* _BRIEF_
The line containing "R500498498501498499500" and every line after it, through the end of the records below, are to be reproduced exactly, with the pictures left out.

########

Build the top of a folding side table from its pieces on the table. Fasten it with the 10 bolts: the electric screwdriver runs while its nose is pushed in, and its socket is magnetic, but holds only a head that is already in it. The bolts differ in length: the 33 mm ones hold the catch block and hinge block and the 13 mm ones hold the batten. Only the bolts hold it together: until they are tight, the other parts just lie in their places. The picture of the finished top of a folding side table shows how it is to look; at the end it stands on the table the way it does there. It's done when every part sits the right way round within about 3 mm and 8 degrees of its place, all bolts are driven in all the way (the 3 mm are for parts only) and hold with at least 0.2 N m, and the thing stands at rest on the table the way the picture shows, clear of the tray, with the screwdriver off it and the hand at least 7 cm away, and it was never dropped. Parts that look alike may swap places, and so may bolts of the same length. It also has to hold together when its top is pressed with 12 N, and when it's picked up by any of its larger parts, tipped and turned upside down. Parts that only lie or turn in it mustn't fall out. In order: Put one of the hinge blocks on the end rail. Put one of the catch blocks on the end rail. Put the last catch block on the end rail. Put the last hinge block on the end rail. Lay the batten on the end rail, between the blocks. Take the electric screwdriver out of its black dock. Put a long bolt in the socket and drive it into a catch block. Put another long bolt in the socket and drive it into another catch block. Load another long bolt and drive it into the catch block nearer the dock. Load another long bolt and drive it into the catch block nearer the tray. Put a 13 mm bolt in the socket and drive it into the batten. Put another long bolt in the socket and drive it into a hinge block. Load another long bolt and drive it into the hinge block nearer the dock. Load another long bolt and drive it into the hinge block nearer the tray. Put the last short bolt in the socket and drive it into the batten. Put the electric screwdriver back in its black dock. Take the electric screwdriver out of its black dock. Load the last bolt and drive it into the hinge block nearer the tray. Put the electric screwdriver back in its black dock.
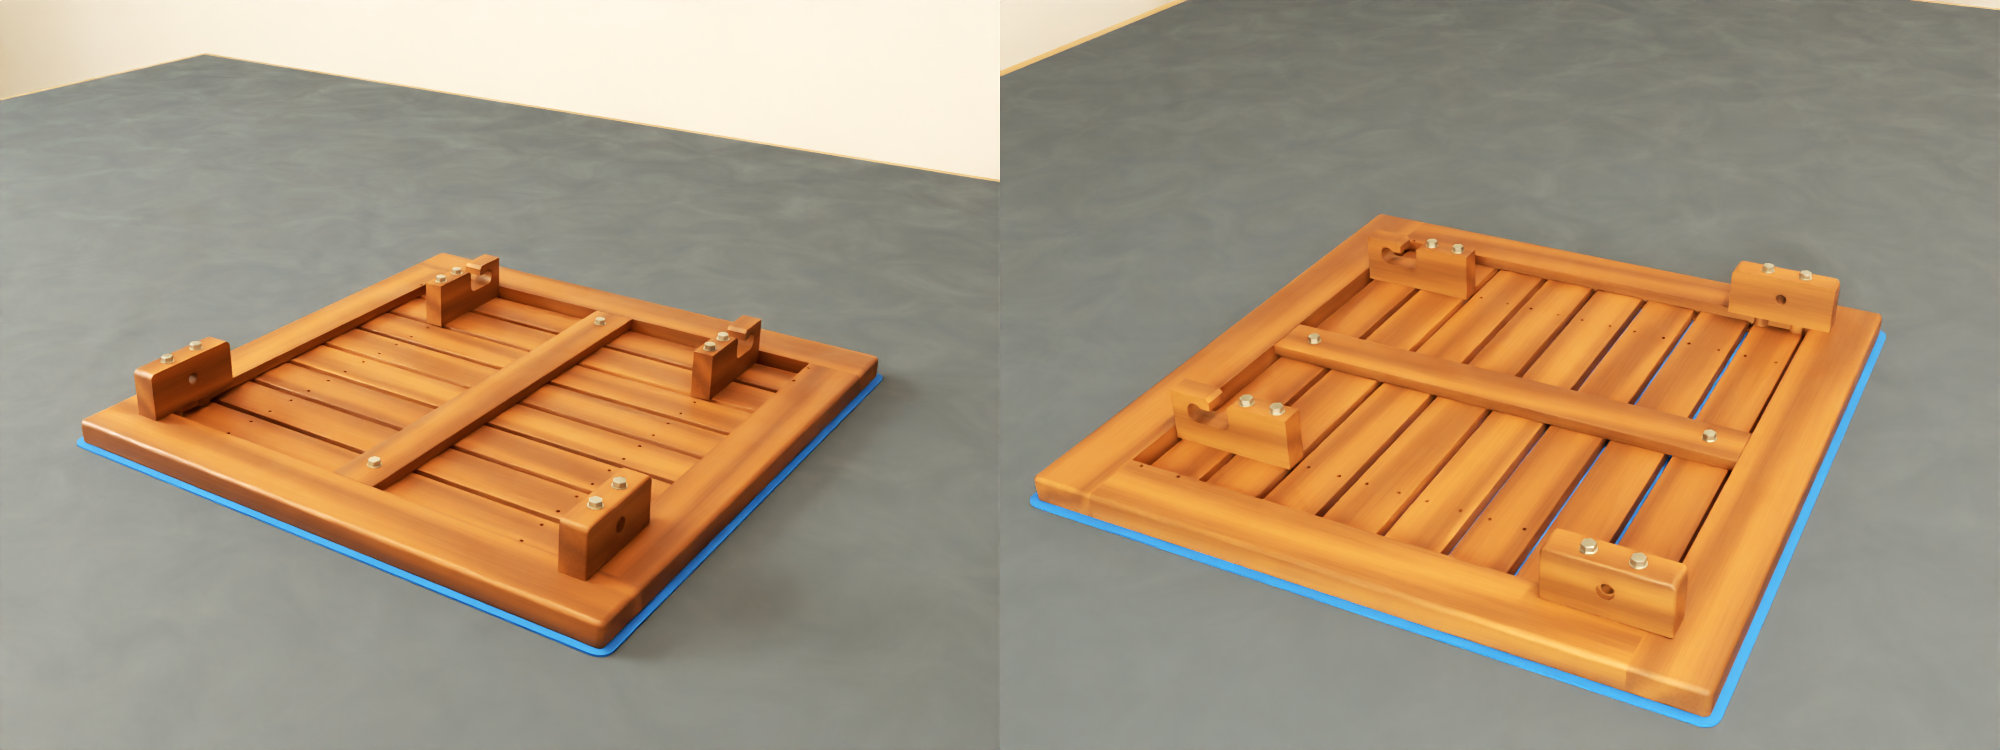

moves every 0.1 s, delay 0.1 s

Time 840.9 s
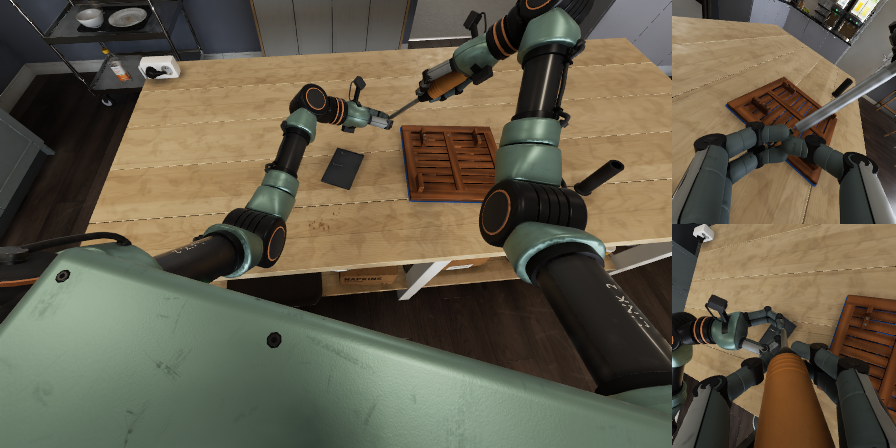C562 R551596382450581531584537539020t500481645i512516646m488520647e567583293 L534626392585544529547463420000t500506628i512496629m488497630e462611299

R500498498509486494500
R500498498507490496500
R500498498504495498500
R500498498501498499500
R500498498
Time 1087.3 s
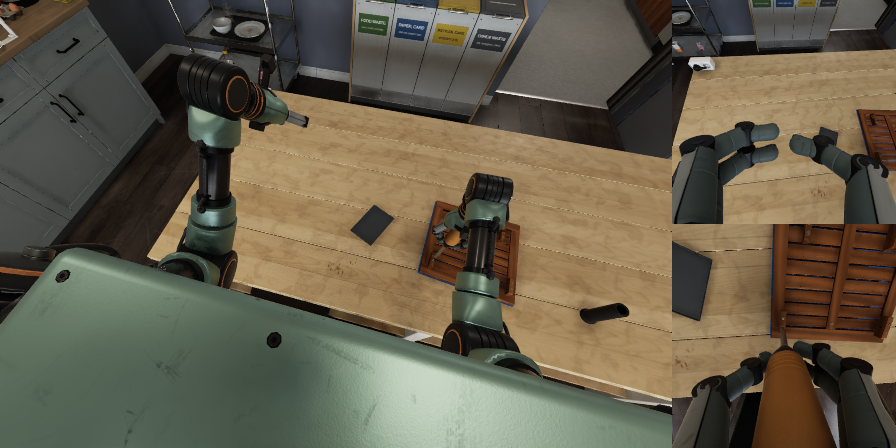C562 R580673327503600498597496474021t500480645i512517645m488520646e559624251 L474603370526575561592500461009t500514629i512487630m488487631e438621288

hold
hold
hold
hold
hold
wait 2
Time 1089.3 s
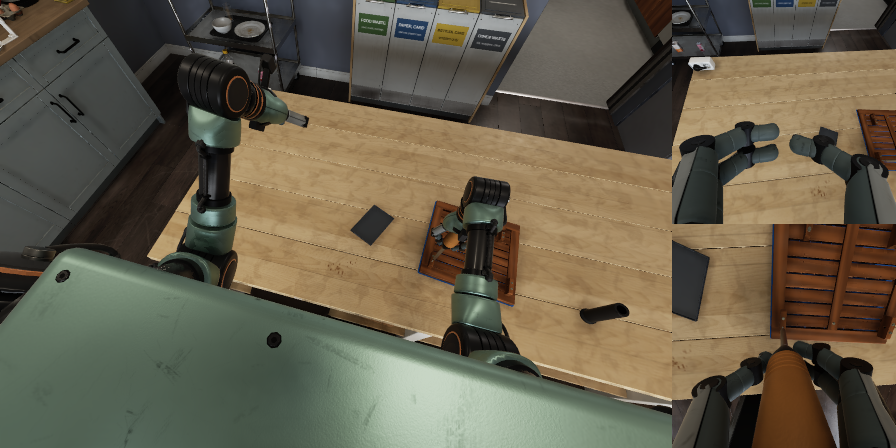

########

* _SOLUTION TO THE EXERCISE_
R500498498501498499500
R500498498
Time 1087.3 s
C562 R580673327503600498597496474021t500480645i512517645m488520646e559624251 L474603370526575561592500461009t500514629i512487630m488487631e438621288

hold
hold
hold
hold
hold
wait 2
Time 1089.3 s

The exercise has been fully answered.